Problems on Pipes and Water Tank

Learn how to calculate the problems on pipes and water tank or cistern. We know, work done by inlet is positive and work done by outlet is negative.

Word problems on pipes and water tank or cistern:

1. A cistern can be filled by a tap in 12 hours and by the other tap in 9 hours. If both taps are opened together how long will it take to fill the cistern?

Solution:

Time taken by the 1st tap to fill the cistern = 12 hours

Therefore, work done by the 1 st tap in 1 hour = 1/12

Time taken by the 2nd tap to fill the cistern = 9 hours.

Therefore, work done by the 2nd tap in 1 hour = 1/9

Therefore, work done by the both taps in 1 hour = 1/12 + 1/9

                                                                 = (3 + 4)/36

                                                                 = 7/36

Therefore, both taps will fill the cistern in = 36/7 hours.

2. A pipe can fill the tank in 5 hours.  Due to leakage at the bottom it is filled in 6 hours. When the tank is full, in how much time will it be empties by the leak?

Solution:

When there is no leakage, the pipe can fill the cistern in 5 hours.

Therefore, The pipe fills 1/5 th part of the tank in one hour.

When there is a leakage, the pipe can fill the cistern in 6 hours.

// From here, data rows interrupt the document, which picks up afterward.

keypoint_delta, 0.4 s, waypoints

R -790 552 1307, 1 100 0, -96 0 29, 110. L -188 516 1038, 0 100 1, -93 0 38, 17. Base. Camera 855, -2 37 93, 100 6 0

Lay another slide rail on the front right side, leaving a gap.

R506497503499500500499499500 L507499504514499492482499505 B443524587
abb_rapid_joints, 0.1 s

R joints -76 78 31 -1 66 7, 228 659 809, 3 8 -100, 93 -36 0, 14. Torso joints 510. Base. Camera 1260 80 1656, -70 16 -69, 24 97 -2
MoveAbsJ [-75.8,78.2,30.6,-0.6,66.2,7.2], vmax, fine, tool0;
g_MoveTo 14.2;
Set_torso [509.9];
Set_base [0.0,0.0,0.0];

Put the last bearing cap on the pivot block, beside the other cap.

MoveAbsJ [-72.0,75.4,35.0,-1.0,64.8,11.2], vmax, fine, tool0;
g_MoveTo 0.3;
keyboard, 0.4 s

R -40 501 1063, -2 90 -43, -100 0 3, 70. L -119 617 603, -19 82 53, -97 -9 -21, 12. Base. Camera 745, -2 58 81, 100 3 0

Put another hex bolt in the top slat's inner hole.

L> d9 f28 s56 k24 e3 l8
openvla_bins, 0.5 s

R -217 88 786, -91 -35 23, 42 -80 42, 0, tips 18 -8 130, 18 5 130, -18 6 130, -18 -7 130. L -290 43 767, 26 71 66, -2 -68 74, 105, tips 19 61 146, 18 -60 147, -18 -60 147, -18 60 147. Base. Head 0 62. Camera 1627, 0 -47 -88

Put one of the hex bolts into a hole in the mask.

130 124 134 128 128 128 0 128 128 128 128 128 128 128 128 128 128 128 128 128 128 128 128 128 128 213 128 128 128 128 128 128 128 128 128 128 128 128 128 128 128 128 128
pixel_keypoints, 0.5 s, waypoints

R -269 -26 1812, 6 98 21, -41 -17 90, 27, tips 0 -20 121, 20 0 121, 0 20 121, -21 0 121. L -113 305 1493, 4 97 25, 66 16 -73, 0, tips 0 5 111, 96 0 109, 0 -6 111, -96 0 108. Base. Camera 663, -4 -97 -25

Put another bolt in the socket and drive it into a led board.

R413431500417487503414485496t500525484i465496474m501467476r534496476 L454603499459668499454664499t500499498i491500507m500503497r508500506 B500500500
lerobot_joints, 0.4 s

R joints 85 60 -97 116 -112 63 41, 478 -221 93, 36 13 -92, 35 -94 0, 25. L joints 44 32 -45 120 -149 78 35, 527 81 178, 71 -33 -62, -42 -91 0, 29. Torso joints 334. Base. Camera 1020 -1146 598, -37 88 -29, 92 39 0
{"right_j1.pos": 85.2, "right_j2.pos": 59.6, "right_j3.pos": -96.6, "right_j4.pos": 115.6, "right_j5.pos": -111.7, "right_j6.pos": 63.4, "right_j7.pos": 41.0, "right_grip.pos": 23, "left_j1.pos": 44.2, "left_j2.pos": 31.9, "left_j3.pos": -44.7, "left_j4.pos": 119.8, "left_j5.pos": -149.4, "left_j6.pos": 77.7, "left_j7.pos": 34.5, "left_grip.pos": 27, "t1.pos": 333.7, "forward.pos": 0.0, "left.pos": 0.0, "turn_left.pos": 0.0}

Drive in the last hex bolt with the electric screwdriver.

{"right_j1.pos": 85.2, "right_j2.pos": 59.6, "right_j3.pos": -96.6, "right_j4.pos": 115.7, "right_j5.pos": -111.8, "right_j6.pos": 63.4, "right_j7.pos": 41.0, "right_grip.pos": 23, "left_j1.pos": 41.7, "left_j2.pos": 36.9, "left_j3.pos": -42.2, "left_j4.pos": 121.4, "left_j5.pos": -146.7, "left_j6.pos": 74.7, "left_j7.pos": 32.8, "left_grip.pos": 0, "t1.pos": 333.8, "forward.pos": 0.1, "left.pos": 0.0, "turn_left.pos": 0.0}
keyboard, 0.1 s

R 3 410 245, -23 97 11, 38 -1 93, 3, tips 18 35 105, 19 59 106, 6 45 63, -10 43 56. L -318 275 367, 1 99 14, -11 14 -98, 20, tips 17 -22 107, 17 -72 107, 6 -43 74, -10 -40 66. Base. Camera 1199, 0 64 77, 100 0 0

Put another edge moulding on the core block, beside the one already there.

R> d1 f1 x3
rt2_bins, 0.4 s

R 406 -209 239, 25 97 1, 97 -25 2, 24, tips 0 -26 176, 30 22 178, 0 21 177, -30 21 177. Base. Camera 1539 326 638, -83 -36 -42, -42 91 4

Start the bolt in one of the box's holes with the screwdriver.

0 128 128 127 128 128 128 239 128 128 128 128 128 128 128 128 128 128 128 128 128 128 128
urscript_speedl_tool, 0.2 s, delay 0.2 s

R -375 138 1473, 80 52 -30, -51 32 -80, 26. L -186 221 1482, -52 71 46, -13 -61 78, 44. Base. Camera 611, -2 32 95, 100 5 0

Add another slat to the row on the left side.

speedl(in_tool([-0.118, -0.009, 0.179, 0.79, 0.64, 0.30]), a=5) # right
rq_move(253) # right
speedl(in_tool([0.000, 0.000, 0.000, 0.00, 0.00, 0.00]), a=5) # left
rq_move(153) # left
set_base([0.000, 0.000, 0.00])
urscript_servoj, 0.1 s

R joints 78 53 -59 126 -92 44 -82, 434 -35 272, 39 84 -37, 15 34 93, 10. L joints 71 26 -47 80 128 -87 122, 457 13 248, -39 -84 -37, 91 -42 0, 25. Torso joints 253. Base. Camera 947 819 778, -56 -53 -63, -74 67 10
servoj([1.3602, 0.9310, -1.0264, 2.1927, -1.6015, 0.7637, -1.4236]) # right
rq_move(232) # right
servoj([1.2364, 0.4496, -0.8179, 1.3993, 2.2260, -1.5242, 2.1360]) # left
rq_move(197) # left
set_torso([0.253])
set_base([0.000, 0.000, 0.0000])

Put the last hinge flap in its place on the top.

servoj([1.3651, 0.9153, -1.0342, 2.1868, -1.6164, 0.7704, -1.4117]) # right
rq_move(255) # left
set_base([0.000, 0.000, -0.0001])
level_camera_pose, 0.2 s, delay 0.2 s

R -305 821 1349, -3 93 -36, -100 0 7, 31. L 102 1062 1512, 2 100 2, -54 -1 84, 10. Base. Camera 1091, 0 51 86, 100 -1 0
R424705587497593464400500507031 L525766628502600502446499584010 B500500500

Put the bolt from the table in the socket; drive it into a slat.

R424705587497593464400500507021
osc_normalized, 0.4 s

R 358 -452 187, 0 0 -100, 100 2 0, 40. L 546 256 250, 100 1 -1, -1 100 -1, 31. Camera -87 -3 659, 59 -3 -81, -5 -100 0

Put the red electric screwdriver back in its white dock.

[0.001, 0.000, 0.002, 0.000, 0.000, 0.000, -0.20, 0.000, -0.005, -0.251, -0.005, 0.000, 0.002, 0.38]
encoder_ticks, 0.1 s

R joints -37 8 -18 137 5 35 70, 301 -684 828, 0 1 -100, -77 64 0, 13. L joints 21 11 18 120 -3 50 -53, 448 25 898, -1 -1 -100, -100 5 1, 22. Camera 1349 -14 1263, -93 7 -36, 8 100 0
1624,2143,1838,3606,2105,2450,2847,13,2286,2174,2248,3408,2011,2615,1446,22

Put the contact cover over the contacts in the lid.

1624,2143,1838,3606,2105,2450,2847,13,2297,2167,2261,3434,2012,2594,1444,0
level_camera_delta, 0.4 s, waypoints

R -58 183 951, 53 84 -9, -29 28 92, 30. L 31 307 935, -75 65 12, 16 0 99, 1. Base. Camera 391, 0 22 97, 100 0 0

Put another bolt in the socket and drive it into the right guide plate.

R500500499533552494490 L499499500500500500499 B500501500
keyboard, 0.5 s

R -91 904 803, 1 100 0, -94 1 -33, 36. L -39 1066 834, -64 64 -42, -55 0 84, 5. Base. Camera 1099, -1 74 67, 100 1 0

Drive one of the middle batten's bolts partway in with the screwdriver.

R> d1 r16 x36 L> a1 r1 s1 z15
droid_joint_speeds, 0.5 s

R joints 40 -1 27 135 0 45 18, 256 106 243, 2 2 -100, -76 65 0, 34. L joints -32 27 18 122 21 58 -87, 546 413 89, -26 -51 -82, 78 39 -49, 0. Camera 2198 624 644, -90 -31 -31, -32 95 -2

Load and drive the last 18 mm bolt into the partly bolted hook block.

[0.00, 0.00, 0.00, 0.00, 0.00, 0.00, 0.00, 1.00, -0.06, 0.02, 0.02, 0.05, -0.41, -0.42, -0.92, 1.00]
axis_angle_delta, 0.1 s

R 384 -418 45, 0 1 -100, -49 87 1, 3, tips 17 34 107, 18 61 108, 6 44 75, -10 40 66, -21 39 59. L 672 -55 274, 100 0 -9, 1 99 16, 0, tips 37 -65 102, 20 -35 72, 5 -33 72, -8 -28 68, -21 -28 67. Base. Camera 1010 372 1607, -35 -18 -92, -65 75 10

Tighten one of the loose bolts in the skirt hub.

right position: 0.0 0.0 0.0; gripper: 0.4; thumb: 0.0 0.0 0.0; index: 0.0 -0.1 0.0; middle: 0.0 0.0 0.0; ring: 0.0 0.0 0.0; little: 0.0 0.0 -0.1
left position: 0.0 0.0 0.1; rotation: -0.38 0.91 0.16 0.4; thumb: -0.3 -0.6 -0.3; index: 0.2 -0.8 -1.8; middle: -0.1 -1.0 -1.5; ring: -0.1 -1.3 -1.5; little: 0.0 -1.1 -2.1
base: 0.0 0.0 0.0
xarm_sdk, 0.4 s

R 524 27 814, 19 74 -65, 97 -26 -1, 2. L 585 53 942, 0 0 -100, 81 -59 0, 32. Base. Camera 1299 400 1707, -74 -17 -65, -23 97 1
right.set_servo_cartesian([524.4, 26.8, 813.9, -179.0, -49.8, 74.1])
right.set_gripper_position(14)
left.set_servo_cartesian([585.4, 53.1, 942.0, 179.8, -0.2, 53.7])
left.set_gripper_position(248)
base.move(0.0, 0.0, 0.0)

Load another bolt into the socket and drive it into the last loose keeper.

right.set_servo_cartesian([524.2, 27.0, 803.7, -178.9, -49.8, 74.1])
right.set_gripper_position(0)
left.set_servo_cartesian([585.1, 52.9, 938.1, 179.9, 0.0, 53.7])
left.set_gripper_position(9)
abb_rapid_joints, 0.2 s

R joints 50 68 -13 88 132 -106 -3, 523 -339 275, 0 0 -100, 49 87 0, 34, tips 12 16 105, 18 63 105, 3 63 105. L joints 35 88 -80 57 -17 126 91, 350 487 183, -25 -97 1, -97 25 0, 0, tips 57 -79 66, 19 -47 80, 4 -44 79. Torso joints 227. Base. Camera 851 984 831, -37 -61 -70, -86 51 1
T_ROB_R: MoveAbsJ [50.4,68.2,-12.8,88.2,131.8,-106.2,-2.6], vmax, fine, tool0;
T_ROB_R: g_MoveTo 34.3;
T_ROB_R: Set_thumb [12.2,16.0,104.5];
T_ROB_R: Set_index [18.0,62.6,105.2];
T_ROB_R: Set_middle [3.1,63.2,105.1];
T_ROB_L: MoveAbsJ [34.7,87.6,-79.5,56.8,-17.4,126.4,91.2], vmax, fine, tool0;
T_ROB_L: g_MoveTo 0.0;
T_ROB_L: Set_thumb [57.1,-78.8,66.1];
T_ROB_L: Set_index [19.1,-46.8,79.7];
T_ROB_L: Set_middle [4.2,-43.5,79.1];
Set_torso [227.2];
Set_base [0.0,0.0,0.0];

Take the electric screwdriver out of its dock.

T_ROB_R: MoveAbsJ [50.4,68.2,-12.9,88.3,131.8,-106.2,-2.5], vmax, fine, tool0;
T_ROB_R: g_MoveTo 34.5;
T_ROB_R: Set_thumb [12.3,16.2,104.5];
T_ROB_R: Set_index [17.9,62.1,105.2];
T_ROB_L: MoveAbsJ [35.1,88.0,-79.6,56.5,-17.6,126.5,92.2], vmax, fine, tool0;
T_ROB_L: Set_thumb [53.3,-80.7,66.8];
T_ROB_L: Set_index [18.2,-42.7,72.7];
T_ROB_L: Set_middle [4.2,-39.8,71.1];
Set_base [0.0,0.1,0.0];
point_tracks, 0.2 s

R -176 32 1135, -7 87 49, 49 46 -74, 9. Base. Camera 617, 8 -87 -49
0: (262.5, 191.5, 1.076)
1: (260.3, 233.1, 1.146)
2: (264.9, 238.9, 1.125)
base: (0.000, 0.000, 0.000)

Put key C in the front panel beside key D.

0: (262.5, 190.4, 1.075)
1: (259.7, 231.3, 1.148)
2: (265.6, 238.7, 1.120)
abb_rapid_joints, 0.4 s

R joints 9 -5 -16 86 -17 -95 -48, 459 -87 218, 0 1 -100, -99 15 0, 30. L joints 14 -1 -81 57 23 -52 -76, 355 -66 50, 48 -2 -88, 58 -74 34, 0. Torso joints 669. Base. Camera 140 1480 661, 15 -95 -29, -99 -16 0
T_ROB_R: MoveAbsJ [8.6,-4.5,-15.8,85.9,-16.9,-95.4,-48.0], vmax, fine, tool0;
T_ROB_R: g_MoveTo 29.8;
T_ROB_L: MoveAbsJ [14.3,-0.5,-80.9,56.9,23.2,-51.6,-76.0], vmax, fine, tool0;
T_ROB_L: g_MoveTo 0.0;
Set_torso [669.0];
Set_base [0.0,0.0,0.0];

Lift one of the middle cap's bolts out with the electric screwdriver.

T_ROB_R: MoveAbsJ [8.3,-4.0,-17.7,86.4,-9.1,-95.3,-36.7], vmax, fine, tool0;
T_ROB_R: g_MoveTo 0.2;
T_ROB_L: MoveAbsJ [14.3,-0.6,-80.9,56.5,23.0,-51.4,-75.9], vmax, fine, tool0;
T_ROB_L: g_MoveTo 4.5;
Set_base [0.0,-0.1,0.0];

In case of leakage, the pipe fills 1/6 th part of the tank in one hour.

So, in 1 hour due to leakage (1/5 – 1/6) th

                                      = (6 – 5)/30 th

                                      = 1/30 th

The part of the tank is emptied.

So, the tank will be emptied by leakage in 30 hours.

3. A tank can be filled by two tap A and B in 8 hour and 10 hours respectively. The full tank can be emptied by the third tap in 9 hours. If all the taps be turned on at the same time, in how much time will the empty tank be filled up completely?

Solution:

Time taken by tap A to fill the tank = 8 hours

Time taken by tap B to fill the tank = 10 hours

Time taken by tap C to fill the tank = 9 hours

Therefore, tap A fills 1/8 th part of the tank in 1 hour.

Tap B fills 1/10 th part of the tank in 1 hour.

Tap C empties out 1/9 th part of the tank in 1 hour.

Thus, in 1 hour (1/8 + 1/10 – 1/9) part of the tank is filled.

(45 + 36 – 40)/360 = 41/360 th part of the tank is filled.

Thus, tank will be filled completely in 360/41 hours, when all the three taps A, B and C are opened together.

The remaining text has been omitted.